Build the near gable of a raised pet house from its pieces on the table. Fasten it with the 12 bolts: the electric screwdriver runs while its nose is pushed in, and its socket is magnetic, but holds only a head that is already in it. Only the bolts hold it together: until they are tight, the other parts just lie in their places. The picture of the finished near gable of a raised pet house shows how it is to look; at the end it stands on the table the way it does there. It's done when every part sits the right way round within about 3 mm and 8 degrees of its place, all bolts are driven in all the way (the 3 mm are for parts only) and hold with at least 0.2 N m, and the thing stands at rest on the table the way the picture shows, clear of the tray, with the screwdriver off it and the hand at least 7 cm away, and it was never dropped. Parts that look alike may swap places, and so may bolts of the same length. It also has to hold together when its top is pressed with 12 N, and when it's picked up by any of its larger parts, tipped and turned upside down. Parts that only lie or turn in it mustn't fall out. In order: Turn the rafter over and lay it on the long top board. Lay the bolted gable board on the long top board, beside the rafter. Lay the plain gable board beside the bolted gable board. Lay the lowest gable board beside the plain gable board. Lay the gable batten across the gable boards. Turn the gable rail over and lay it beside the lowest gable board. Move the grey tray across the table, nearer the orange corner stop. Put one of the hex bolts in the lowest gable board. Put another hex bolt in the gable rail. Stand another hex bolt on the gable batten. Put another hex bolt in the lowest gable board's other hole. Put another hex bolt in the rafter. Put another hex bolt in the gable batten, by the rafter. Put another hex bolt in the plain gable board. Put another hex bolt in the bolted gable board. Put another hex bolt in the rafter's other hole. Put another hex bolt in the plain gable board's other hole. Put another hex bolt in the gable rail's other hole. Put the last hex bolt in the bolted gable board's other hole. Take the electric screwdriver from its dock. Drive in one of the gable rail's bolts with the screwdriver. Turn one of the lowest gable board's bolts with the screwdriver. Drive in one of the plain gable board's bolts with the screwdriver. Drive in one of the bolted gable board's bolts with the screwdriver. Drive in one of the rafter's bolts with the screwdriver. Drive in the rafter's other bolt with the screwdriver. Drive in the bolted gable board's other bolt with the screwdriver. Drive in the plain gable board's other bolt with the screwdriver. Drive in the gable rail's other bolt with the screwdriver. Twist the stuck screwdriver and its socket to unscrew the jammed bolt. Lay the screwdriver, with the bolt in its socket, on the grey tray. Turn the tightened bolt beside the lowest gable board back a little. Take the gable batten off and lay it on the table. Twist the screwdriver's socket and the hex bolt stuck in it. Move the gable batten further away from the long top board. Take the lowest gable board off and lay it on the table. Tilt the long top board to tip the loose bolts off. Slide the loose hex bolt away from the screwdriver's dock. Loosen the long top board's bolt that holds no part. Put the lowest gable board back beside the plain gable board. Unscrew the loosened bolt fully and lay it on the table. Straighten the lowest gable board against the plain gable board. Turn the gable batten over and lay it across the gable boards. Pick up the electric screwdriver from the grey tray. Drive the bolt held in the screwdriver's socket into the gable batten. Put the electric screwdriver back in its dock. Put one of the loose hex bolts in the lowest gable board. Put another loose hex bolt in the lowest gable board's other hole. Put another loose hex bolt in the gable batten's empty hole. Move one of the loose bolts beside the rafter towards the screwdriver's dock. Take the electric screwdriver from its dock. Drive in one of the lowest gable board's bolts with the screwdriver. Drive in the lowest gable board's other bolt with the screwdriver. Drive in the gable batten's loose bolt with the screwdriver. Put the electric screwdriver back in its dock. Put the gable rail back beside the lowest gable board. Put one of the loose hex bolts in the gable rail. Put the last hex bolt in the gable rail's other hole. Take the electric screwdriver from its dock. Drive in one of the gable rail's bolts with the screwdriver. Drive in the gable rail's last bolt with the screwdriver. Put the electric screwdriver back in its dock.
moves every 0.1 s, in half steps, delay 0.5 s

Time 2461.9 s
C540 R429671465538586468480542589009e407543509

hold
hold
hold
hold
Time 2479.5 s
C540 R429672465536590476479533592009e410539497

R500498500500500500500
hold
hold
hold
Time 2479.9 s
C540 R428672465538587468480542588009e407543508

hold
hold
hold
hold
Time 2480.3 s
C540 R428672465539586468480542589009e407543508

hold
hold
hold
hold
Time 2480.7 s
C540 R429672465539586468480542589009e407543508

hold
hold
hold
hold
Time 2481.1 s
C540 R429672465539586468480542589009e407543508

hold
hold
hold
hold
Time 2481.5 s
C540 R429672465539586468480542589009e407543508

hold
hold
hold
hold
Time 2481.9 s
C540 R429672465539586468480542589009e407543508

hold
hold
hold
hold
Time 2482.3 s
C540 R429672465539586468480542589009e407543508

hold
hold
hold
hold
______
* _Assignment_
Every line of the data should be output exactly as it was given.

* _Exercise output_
Build the near gable of a raised pet house from its pieces on the table. Fasten it with the 12 bolts: the electric screwdriver runs while its nose is pushed in, and its socket is magnetic, but holds only a head that is already in it. Only the bolts hold it together: until they are tight, the other parts just lie in their places. The picture of the finished near gable of a raised pet house shows how it is to look; at the end it stands on the table the way it does there. It's done when every part sits the right way round within about 3 mm and 8 degrees of its place, all bolts are driven in all the way (the 3 mm are for parts only) and hold with at least 0.2 N m, and the thing stands at rest on the table the way the picture shows, clear of the tray, with the screwdriver off it and the hand at least 7 cm away, and it was never dropped. Parts that look alike may swap places, and so may bolts of the same length. It also has to hold together when its top is pressed with 12 N, and when it's picked up by any of its larger parts, tipped and turned upside down. Parts that only lie or turn in it mustn't fall out. In order: Turn the rafter over and lay it on the long top board. Lay the bolted gable board on the long top board, beside the rafter. Lay the plain gable board beside the bolted gable board. Lay the lowest gable board beside the plain gable board. Lay the gable batten across the gable boards. Turn the gable rail over and lay it beside the lowest gable board. Move the grey tray across the table, nearer the orange corner stop. Put one of the hex bolts in the lowest gable board. Put another hex bolt in the gable rail. Stand another hex bolt on the gable batten. Put another hex bolt in the lowest gable board's other hole. Put another hex bolt in the rafter. Put another hex bolt in the gable batten, by the rafter. Put another hex bolt in the plain gable board. Put another hex bolt in the bolted gable board. Put another hex bolt in the rafter's other hole. Put another hex bolt in the plain gable board's other hole. Put another hex bolt in the gable rail's other hole. Put the last hex bolt in the bolted gable board's other hole. Take the electric screwdriver from its dock. Drive in one of the gable rail's bolts with the screwdriver. Turn one of the lowest gable board's bolts with the screwdriver. Drive in one of the plain gable board's bolts with the screwdriver. Drive in one of the bolted gable board's bolts with the screwdriver. Drive in one of the rafter's bolts with the screwdriver. Drive in the rafter's other bolt with the screwdriver. Drive in the bolted gable board's other bolt with the screwdriver. Drive in the plain gable board's other bolt with the screwdriver. Drive in the gable rail's other bolt with the screwdriver. Twist the stuck screwdriver and its socket to unscrew the jammed bolt. Lay the screwdriver, with the bolt in its socket, on the grey tray. Turn the tightened bolt beside the lowest gable board back a little. Take the gable batten off and lay it on the table. Twist the screwdriver's socket and the hex bolt stuck in it. Move the gable batten further away from the long top board. Take the lowest gable board off and lay it on the table. Tilt the long top board to tip the loose bolts off. Slide the loose hex bolt away from the screwdriver's dock. Loosen the long top board's bolt that holds no part. Put the lowest gable board back beside the plain gable board. Unscrew the loosened bolt fully and lay it on the table. Straighten the lowest gable board against the plain gable board. Turn the gable batten over and lay it across the gable boards. Pick up the electric screwdriver from the grey tray. Drive the bolt held in the screwdriver's socket into the gable batten. Put the electric screwdriver back in its dock. Put one of the loose hex bolts in the lowest gable board. Put another loose hex bolt in the lowest gable board's other hole. Put another loose hex bolt in the gable batten's empty hole. Move one of the loose bolts beside the rafter towards the screwdriver's dock. Take the electric screwdriver from its dock. Drive in one of the lowest gable board's bolts with the screwdriver. Drive in the lowest gable board's other bolt with the screwdriver. Drive in the gable batten's loose bolt with the screwdriver. Put the electric screwdriver back in its dock. Put the gable rail back beside the lowest gable board. Put one of the loose hex bolts in the gable rail. Put the last hex bolt in the gable rail's other hole. Take the electric screwdriver from its dock. Drive in one of the gable rail's bolts with the screwdriver. Drive in the gable rail's last bolt with the screwdriver. Put the electric screwdriver back in its dock.
moves every 0.1 s, in half steps, delay 0.5 s

Time 2461.9 s
C540 R429671465538586468480542589009e407543509

hold
hold
hold
hold
Time 2479.5 s
C540 R429672465536590476479533592009e410539497

R500498500500500500500
hold
hold
hold
Time 2479.9 s
C540 R428672465538587468480542588009e407543508

hold
hold
hold
hold
Time 2480.3 s
C540 R428672465539586468480542589009e407543508

hold
hold
hold
hold
Time 2480.7 s
C540 R429672465539586468480542589009e407543508

hold
hold
hold
hold
Time 2481.1 s
C540 R429672465539586468480542589009e407543508

hold
hold
hold
hold
Time 2481.5 s
C540 R429672465539586468480542589009e407543508

hold
hold
hold
hold
Time 2481.9 s
C540 R429672465539586468480542589009e407543508

hold
hold
hold
hold
Time 2482.3 s
C540 R429672465539586468480542589009e407543508

hold
hold
hold
hold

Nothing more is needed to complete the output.